Materials and methods: We employed phospho-flow cytometry rather than Western immunoblots to measure the phosphorylation of the TCR signaling molecules, ZAP-70, PKC-theta, NFATc1, and GSK-3beta in FoxP3+ Tregs and non-Tregs. In a first set of experiments, C57BL/6 mice were subjected to 25% total body surface burn injury or sham treated and lymph nodes (LN) and spleens (SPL) were harvested to measure signaling activation at early time points – 15, 30, 60, 120, and 240 minutes – after sham or burn injury. In a second set of experiments, the TCR-dependency of signaling activation following injury was investigated using mice with a highly restricted TCR repertoire (OT-II TCR transgenic mice). Following burn or sham injury, the expression and phosphorylation of TCR signaling molecules was analyzed in Tregs vs. non-Tregs derived from wild-type or OT-II mice.

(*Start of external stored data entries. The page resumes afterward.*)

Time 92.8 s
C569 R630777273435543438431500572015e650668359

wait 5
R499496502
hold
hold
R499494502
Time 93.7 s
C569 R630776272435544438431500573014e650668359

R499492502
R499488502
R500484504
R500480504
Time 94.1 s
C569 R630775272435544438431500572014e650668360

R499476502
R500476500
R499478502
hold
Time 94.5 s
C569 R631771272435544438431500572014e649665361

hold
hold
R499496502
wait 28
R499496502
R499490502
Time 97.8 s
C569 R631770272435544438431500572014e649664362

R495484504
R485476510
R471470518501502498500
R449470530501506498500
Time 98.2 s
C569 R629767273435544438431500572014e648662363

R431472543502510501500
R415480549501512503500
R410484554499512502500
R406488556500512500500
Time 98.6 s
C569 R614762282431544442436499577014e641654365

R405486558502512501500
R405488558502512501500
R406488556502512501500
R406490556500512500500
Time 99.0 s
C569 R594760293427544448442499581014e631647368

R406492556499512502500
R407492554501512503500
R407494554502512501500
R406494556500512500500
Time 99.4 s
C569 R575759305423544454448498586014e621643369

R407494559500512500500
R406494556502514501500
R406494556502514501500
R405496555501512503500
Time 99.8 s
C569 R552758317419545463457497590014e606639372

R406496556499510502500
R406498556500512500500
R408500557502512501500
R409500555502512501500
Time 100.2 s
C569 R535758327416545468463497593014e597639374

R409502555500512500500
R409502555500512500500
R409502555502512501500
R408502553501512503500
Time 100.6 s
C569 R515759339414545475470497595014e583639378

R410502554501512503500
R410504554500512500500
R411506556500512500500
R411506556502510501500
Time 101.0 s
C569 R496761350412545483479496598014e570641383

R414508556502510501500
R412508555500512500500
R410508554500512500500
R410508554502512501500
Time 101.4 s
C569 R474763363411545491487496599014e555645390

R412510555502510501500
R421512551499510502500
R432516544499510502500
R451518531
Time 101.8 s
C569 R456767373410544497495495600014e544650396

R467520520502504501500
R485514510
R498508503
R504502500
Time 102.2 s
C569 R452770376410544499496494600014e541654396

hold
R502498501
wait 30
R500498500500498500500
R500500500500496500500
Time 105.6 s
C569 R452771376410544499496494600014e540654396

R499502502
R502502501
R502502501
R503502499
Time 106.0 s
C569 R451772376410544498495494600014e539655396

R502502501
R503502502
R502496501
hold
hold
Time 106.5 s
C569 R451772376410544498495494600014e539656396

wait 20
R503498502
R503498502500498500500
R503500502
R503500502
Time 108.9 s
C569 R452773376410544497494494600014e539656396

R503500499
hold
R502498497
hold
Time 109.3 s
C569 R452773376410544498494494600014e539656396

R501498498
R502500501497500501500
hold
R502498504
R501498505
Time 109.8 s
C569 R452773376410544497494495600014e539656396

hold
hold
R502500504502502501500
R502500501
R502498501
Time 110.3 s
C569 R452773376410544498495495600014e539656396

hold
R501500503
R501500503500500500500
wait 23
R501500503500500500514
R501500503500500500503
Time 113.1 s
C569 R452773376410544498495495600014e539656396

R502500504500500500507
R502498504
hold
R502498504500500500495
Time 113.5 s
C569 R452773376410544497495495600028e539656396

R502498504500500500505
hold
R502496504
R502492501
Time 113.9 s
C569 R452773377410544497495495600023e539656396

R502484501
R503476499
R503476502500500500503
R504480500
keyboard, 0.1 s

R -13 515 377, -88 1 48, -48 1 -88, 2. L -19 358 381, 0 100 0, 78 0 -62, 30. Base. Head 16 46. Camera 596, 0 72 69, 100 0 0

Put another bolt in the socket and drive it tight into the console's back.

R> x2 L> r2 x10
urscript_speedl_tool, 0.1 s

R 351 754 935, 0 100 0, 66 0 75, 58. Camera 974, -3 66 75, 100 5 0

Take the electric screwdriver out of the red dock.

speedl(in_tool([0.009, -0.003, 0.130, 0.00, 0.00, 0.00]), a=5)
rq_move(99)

Results: Burn injury induced a significant differential signaling response in Tregs vs. non-Tregs derived from the LN of WT mice as early as 15 min after injury. This effect could not be observed in Tregs derived from SPL. Non-Tregs did not show an early signaling response to burn injury. In contrast to WT Tregs, no rapid signaling activation was detectable in OT-II Tregs, indicating a potential role for the TCR in Treg activation following injury.
Conclusion: In conclusion, we show that injury induces differential signaling by Tregs and non-Tregs and provide evidence to indicate that burn injury preferentially activates TCR signaling by Tregs in the LNs draining the injury site.